As friends and relatives mourn the loss of school teacher Stephanie Scott, the nation’s grief is now mixed with anger and calls for justice.
Ms Scott, a popular high school teacher in the New South Wales town of Leeton, went missing on Easter Sunday, less than a week before her wedding day.
Police believe they found her burned body in bushland north of the town on Friday, and a 24-year-old cleaner from the school where she worked has been charged with murder.
Ms Scott was the 30th woman in Australia to be killed by violence this year, according to the Counting Dead Women campaign, which keeps a tally of victims.
“I think it’s terrible that we have to count dead women but I think it’s the only way we are going to make a change,” the group’s Jenna Price said.
“The rate of murders has been pretty constant, the attention to who is murdering whom has not been very constant.
“We are trying to focus … on making sure that people see that it is men who are murdering women.”
Detective Superintendent Michael Rowan is investigating Ms Scott’s murder in Leeton.
He said the numbers spoke for themselves.
“The vast majority of victims of violence are women.
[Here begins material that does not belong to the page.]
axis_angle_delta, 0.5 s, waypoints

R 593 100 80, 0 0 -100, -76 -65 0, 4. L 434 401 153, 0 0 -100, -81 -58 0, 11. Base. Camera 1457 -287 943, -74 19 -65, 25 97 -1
Domestic homicides are women,” he said.
“I’m not saying it doesn’t occur to men, but you can’t go against the statistics, and the statistics bear out that women in general terms bear the brunt of it.
“In some cases the women do not know their attacker, but in the vast majority of cases women are killed in their own home by someone they know.”
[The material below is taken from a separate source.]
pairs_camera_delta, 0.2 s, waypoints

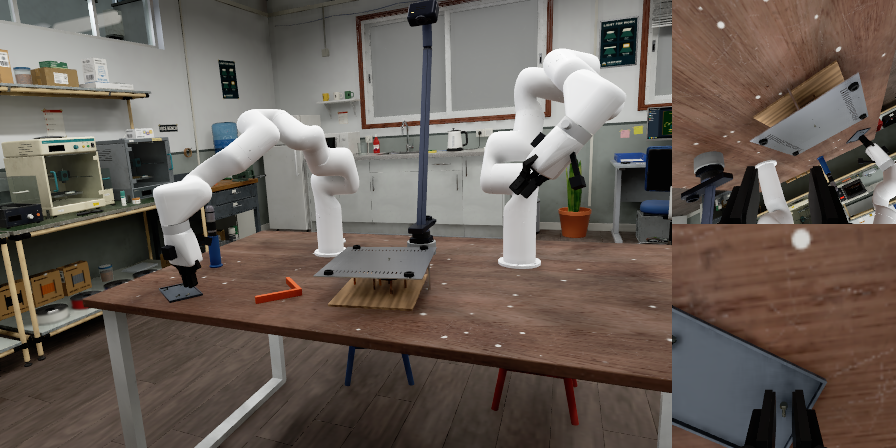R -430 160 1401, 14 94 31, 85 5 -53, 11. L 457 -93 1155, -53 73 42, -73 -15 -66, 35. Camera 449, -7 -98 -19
Call for national laws to protect women
Deputy Opposition Leader Tanya Plibersek is calling for unified laws across the nation to protect women from domestic violence.
“We need strong legal responses, strongly enforced, and we need attitudinal changes throughout the community,” she said.
“We need, from very early childhood, education in respectful relationships.”
At a rally in Melbourne at the weekend, anti-violence campaigner Phil Cleary called on all men to help change the culture.
“The solution lies with every one of us, in the way we talk to our boys, in the way that we confront the bloke at the football club who thinks he can laugh about rape, or assault, or a murder of a woman or blame a woman,” he said.
“Tell the society it is a place for women, they are allowed to walk the street … and we will never, ever accept the idea that women are to blame for the violence inflicted upon them.”
Jenna Price has now added another name to her toll, the 31st death for the year, as police investigate the suspected murder of a woman in Townsville.
“I think one of the main reasons to keep a toll like this is to say to governments this is what is happening to women who are not getting appropriate support,” Ms Price said.
“It is both a state and federal problem.
“When you fund community centres, refuges properly, you have a better defence.”